Повествование ведётся от первого лица.
Рассказчик вспоминает, как ребята с его улицы хвастались своими знаменитыми родичами, особенно военными. Рассказчик давал им высказаться, а потом выкладывал свой козырь – сумасшедшего дядю Колю. Это было «необычно, а главное, почти недоступно».
Но всё-таки он был настоящий сумасшедший, хотя и почти нормальный. Обычно он никого не трогал. Сидел себе на скамеечке на балконе и пел песенки собственного сочинения.

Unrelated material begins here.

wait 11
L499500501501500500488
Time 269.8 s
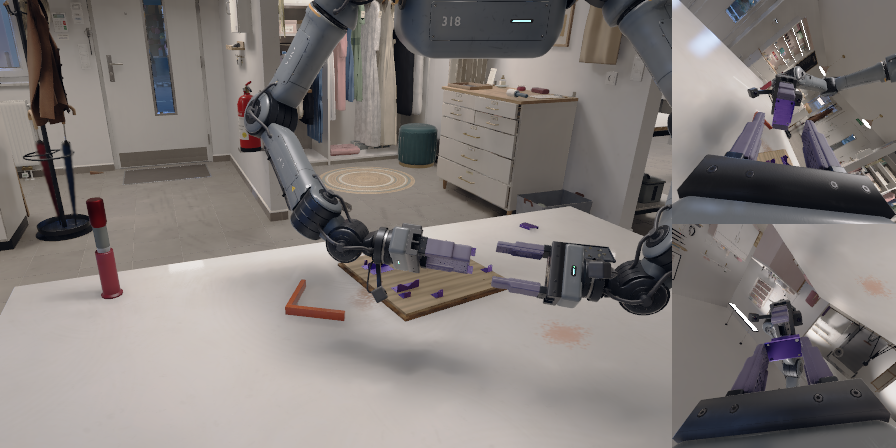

Когда на дядю «находило», он вспоминал старые обиды, хлопал дверьми и бегал по длинному коридору второго этажа. На глаза ему лучше было не попадаться. Привести Дядю Колю в чувство могла только бабушка. Она «заворачивала ему ворот рубахи и бесцеремонно подставляла его голову под кран». От холодной воды он успокаивался и садился пить чай.
Больше всего дядя любил сладости, особенно воду с сиропом. Идя с рассказчиком по базару, он показывал на ларёк с фруктовыми водами и застенчиво сообщал, что Коля хочет пить. А не любил дядя кошек, собак, детей и пьяных. В нелюбви к детям отчасти виноват и рассказчик, который часто и жестоко шутил над ним. Рассказчику от дяди тоже доставалось немало тумаков. Дядя был влюблён в тётю Фаину. Взрослые смачно толковали о его страсти, мало озабоченные тем, что их слушают дети.
Я до сих пор не пойму, почему он выбрал именно её, самую замызганную, самую конопатую, самую глупую из женщин нашего двора.
Портниха Фаина обшивала весь двор. В основном ей поручали перешивать старые вещи, детские рубашки, трусы и всякую мелочь. Шила она, видимо, плохо, и платили ей за работу очень мало. В свободное от работы время, а иногда и одновременно с работой тётя Фаина ругалась с соседкой, одинокой молодой женщиной неопределенных занятий тётей Тамарой. По вечерам в гости к Тамаре приходили матросы и пели протяжные песни. Соседки не любили и побаивались её — она дралась, как мужчина.
Дядя любил тётю Фаину до конца своих дней, ни разу не удостоившись внимания своей жестокой возлюбленной. Умер дядя вскоре после бабушки, по которой сильно скучал и всё спрашивал – куда она уехала.
О смерти её он быстро забыл, но о жизни помнил, потому что эта жизнь окружала его безумие человеческой теплотой и любовью. Ведь неразумных детей матери любят сильнее — они больше нуждаются в их защитной любви.
«Перед смертью к дяде пришла ясность ума, как будто судьба на мгновение решила ему показать, каково быть в здравом рассудке. И это вдвойне жестоко, потому что такой короткой вспышки могло хватить только на то, чтобы ощутить всю бесчеловечность перехода из одной пустоты в другую».